她咬着后槽牙,牙床微微发颤。可这是最好的选择,对她,对春杏,都是。慎刑司的酷刑,能把人折腾得人不人鬼不鬼,春杏扛不住的。与其受尽折磨再招供,倒不如痛痛快快走个体面。
"小栓子。"她忽然开口,声音没有一丝波澜。
角落里立刻闪出个小太监,十四五岁的年纪,瘦瘦小小的,是她前阵子从浣衣局捞上来的。那时候他失手打碎了周贵妃宫里送洗的一支玉壶,按例要杖毙,偏巧沈戎路过,见他年纪小、看着实诚,便随口说了句"不过个物件,犯不着",救了他一命。后来便调到坤宁宫当差,人最木讷,也最嘴严,知恩图报。
"奴才在。"
"去我梳妆台最深处的暗格里,有个蜡丸,想办法,送到慎刑司春杏手里,就说……娘娘赏她的。"
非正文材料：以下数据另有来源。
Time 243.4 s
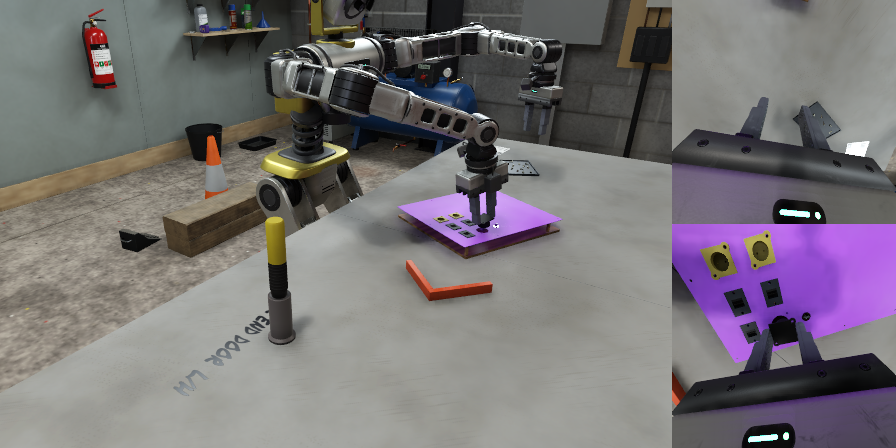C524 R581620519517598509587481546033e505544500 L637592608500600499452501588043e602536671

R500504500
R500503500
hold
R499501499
小栓子猛地抬头,脸上血色瞬间褪尽。他在宫里待了这些年,哪能不懂这是什么意思。"娘娘……这……"他嘴唇抖着,"春杏姐姐她……"
"她知道该怎么做。"沈戎打断他,语气没有一丝波澜,"去罢。办干净点,别让人看见。"
小栓子站在那儿,僵了好一会儿,最终狠狠咬了咬牙,"噗通"磕了个头,转身飞快地出去了。
殿里又只剩她一个人。沈戎慢慢抬起手,看着自己的掌心,刚刚掐过的地方,留着几道深深的红印,微微发疼。
她杀过很多人,敌人,陌生人,挡路的人。可这是第一次,杀自己人,杀那个跟了她四年、事事以她为先的姑娘。
那一夜,沈戎没合眼。她靠在床头,听着外头的打更声,一声,一声,敲到天蒙蒙亮。窗纸刚泛出点鱼肚白,外头便传来轻轻的脚步声。
小栓子站在帘外,声音压得极低,带着点哭腔:"娘娘……信儿过来了,春杏姐姐……她走了,说是……说是服毒自尽的,身上没搜出别的东西。"
他顿了顿,声音更哑了:"春杏姐姐……她让奴才带句话给娘娘。她说……她说'娘娘放心,春杏什么都没说'。还有……还有这个。"
小栓子从怀里掏出个东西,双手捧着递进来。是一块半旧的绢帕,边角绣着朵小小的杏花,针脚有些歪,是春杏自己绣的。帕子里包着几根沈戎掉在枕上的长发,用红线细细扎着。
沈戎接过那方帕子,指尖触到上面还带着的一点温度,手抖了一下。
她想起春杏刚到侯府时,也是这样瘦瘦小小的,给她梳头时手都在抖,却认认真真把每一根头发都梳顺。后来熟了,春杏便总把她掉的头发收起来,说"小姐的头发金贵,不能随便扔"。
原来这姑娘,到死都记着。
沈戎将那方帕子紧紧攥在手里,指节泛白。她走到窗边,窗外的太阳正升起来,红彤彤的,照在雪地上,刺得人眼睛疼。她就那样站着,面朝窗外,背对着殿里,一动不动。
过了很久很久,她才轻轻开口,声音哑得像砂纸磨过:"知道了。去内务府支二十两银子,悄悄送到她家里去。就说……是宫里体恤老臣仆。"
"是。"小栓子退下去了。
沈戎依旧站着,手轻轻搭在窗棂上,指尖冰凉。那方绣着杏花的绢帕,被她塞进了贴身的衣襟里,贴着心口的位置。
春杏的死,是提醒也是代价。可只有她自己知道,从这一刻起,有些东西,已经不一样了。
她不再是那个只为任务活着的金鹰。她的手上,沾了自己人的血。
窗外的风卷着雪沫子扑进来,打在她脸上,凉得刺骨。她没有躲。